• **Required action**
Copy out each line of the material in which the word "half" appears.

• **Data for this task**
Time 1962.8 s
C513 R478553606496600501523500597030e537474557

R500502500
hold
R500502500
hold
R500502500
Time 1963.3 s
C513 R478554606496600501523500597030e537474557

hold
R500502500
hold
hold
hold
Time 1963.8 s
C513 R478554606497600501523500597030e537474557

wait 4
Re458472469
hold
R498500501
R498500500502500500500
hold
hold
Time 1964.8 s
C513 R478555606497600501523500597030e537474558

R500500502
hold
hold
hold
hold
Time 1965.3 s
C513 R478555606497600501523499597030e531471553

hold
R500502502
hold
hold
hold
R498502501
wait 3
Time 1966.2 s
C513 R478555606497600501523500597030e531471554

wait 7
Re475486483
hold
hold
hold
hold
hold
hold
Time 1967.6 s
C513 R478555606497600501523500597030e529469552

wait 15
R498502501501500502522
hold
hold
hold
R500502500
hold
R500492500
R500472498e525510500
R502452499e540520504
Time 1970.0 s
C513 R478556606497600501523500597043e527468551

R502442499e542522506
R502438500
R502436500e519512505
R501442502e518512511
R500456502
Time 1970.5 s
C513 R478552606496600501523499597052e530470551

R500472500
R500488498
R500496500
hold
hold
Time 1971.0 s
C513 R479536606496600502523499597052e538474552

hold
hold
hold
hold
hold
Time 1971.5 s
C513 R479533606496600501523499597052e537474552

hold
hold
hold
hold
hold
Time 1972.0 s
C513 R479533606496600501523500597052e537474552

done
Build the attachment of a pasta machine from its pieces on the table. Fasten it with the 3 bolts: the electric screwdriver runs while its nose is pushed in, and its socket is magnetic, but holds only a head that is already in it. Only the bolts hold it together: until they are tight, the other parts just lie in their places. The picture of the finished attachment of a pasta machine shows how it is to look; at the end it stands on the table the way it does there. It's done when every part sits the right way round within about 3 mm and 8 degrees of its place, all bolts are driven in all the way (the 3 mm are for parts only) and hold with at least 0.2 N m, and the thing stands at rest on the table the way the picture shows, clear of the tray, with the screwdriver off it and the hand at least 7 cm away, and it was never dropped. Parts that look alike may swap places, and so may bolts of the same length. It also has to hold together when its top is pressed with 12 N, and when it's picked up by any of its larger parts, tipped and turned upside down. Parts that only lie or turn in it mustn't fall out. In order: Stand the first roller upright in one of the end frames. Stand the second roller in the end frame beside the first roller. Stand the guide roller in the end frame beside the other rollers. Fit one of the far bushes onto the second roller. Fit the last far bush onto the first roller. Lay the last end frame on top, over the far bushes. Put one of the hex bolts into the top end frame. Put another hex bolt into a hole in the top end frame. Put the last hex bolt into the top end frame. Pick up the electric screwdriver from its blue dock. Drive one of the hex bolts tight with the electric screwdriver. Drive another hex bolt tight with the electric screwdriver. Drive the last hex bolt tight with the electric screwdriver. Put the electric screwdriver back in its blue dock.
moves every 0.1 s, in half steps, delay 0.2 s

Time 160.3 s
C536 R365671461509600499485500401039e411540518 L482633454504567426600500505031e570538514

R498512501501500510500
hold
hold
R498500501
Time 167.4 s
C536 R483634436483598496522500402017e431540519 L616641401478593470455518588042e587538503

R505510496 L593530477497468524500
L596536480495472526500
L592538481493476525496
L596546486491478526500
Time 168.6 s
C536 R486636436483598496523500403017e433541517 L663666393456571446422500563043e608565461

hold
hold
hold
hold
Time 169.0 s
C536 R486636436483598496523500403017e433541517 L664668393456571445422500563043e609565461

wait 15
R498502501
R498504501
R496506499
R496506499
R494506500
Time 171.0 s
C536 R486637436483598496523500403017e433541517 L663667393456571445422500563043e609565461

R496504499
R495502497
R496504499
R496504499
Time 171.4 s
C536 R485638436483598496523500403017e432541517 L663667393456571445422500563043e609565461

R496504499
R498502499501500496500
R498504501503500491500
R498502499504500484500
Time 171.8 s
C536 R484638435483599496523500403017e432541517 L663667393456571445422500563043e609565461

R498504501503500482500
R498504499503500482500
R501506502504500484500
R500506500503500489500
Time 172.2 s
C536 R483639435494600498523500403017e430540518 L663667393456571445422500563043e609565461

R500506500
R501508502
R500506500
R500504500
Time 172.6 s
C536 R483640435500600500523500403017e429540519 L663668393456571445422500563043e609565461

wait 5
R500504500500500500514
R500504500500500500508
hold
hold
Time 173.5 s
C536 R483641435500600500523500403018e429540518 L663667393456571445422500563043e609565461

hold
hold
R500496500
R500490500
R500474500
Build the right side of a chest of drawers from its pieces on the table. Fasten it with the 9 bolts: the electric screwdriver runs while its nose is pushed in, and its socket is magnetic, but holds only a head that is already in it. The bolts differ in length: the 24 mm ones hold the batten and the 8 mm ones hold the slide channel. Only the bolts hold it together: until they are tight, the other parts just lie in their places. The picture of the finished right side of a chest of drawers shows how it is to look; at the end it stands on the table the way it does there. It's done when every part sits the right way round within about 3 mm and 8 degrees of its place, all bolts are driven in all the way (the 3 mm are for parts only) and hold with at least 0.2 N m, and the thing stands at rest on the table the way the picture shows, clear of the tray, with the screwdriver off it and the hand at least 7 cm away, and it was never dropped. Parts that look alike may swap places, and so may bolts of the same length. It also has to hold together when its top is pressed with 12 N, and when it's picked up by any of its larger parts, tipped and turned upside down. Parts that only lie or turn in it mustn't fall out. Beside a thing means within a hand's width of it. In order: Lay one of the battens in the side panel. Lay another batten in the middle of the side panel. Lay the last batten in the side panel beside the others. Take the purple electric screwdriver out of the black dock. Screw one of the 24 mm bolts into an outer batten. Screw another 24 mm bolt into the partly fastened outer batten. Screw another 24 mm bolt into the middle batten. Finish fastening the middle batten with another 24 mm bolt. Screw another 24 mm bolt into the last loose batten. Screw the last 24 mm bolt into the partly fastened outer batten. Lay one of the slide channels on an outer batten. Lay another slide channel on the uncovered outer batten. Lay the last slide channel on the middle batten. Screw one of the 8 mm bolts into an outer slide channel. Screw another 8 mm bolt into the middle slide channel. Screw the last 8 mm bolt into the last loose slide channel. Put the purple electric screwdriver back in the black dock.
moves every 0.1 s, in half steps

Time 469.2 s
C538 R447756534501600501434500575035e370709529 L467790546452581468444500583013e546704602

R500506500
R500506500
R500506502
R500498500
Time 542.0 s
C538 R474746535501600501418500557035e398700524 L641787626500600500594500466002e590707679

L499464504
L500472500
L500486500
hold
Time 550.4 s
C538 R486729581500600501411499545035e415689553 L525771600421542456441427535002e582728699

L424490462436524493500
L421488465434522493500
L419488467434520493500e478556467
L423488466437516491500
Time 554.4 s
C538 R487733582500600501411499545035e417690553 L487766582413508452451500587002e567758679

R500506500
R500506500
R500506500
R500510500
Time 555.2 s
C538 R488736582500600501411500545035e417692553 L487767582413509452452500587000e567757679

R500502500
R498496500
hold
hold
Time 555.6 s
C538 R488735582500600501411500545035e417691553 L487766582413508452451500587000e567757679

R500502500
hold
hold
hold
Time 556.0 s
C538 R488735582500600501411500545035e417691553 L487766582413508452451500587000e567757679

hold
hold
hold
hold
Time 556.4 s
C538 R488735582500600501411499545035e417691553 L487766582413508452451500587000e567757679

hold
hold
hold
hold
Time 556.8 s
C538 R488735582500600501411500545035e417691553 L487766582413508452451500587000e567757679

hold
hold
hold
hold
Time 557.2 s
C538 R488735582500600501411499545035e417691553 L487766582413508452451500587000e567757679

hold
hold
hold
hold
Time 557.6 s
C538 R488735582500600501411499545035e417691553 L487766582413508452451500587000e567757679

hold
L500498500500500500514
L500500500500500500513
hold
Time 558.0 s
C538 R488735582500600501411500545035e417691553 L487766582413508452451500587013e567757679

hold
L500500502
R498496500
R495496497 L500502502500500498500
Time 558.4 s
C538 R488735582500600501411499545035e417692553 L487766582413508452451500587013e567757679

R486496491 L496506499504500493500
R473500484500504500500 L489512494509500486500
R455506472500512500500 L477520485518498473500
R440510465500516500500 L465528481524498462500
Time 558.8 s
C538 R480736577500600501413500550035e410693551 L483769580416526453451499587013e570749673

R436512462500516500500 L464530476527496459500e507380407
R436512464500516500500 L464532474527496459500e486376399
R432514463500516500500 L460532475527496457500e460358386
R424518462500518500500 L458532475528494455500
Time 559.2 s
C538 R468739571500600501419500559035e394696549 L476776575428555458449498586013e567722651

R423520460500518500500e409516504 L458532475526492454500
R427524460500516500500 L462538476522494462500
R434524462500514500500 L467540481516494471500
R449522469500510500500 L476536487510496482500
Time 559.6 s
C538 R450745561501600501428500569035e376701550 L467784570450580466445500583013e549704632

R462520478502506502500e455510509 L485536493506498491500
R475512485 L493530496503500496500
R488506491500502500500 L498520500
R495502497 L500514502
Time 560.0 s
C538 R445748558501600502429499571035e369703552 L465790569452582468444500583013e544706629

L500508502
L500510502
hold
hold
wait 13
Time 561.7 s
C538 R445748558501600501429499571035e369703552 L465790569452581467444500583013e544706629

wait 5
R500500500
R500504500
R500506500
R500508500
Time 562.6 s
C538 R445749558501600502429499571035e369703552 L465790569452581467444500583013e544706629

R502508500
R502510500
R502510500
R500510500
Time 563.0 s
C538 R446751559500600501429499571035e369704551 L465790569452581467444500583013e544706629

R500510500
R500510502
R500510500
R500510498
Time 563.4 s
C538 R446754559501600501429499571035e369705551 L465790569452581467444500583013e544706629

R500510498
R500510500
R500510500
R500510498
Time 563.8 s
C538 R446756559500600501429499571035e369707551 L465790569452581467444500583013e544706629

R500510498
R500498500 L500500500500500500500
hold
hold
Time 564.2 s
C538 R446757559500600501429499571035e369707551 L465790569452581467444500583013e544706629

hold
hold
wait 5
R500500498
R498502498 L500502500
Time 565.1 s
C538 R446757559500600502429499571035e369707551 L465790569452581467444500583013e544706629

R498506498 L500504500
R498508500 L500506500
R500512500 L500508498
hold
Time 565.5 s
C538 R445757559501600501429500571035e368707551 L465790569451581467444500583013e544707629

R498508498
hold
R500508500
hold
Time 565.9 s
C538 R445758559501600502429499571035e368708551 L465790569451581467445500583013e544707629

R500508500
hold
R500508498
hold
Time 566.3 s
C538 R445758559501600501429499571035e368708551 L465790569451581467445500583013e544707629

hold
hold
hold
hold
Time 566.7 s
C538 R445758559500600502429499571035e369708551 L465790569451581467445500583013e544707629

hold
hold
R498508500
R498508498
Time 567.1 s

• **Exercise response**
moves every 0.1 s, in half steps, delay 0.2 s
moves every 0.1 s, in half steps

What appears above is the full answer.